2. Materials and Methods

2.1. Case Description, Timeline, and Clinical Intervention

A male patient in his 60s with type 1 diabetes mellitus was referred to our hospital in July 2017. Chest and abdominal computed tomography showed a 3.5 cm left renal mass with hypervascularity, a bilateral adrenal mass (left was 3 cm in diameter; right was 1.2 cm in diameter; Figure 1), multiple lung nodules, and bone metastasis (T3, 10; L 3, 4 vertebrae). The findings of the bone lesion biopsy were compatible with features of clear cell RCC. In August 2017, the patient underwent cytoreductive left nephrectomy with ipsilateral adrenalectomy, without neoadjuvant therapy. The pathological findings of the kidney tumor revealed clear RCC, with a maximum diameter of approximately 40 mm, Fuhrman grade 2 tumor, v0, ly0 (sample number: K58-R). Pathological examination of the left AG (sample number: K58-M) revealed metastatic cancer foci with a pseudocapsule. Both DNA and RNA were extracted from the normal kidney tissue (sample number: K58-N), the primary RCC site, and the metastatic site of the left AG. Following the guidelines of the Declaration of Helsinki, this study was conducted with approval from the institutional review board (ethics committee) of Tokai University, Japan (protocol code 15R065; date of approval: 12 August 2015). Informed consent was obtained from the patient.

2.1.1. DNA Extraction

The surgical specimens of the cancerous and normal kidney tissues were collected, immersed in RNAlater (Qiagen, Valencia, CA, USA), and stored at −80 °C. The cancerous and normal kidney tissues for study were then collected from the surgical specimens by macroscopic judgment. In addition, a blood sample was collected from the peripheral veins the day before surgery. DNA from blood sample was used as the control sequence.

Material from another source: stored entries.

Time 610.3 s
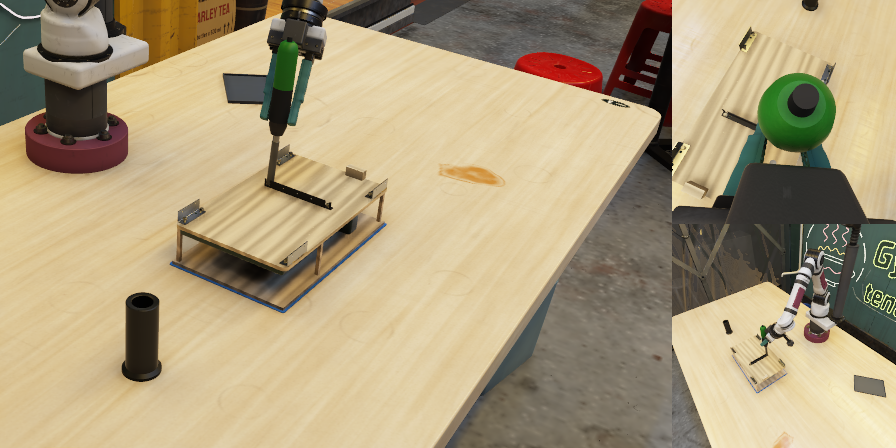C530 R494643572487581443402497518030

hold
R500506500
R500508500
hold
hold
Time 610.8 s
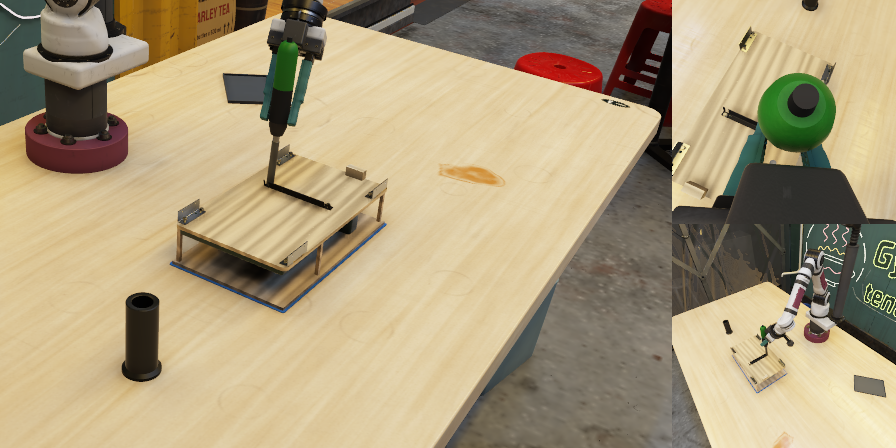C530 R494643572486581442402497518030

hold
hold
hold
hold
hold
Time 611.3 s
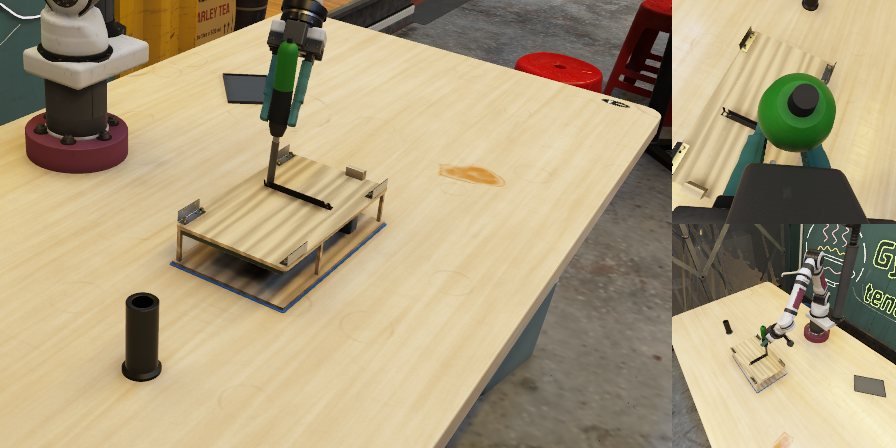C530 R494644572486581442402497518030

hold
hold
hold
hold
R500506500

2.1.2. Extraction of DNA and RNA

Total DNA and RNA were extracted from cancer tissues using TRIzol (Invitrogen, Carlsbad, CA, USA), followed by RNeasy (Qiagen, Valencia, CA, USA) (Table 1). The RNA preparation was assessed for degradation using an Agilent 2100 Bioanalyzer (Agilent Technologies, Palo Alto, CA, USA).
Table 1

Results of the RNA sample quality test.

No.Sample NameNanodropBioanalyzer
A260/A280A260/A230ng/μL28S/18SRINng/μL
1RCC: K58-R2.002.143991.21.29.23088.1
2AG: K58-M1.992.063298.01.59.42692.7

2.1.3. Extraction of Mitochondrial DNA

Tissue and blood samples were then incubated with 200 g of proteinase K in buffer (10 mM Tris-Cl (pH 8.0), 150 mM NaCl, 10 mM ethylenediaminetetraacetic acid (EDTA), 0.1% sodium dodecyl sulfate) at 60 °C overnight, and later extracted with phenol–chloroform (phenol–chloroform–isoamyl alcohol, 25:24:1) twice at 11,000 rpm for 10 min at room temperature (25 °C). DNA was precipitated by the addition of 0.1 volume of 3 M Na-AcOH and 2.5 volumes of ice-cold ethanol. Then, after centrifugation at 15,000 rpm at 4 °C for 20 min, the DNA pellets were rinsed with 70% cold ethanol, dried, and dissolved in TE buffer (10 mM Tris-HCl (pH 8.0) and 1 mM EDTA). The total mtDNA was then amplified by polymerase chain reaction (PCR) with the primer sets (Table S1), which cover the whole mtDNA region [32,33].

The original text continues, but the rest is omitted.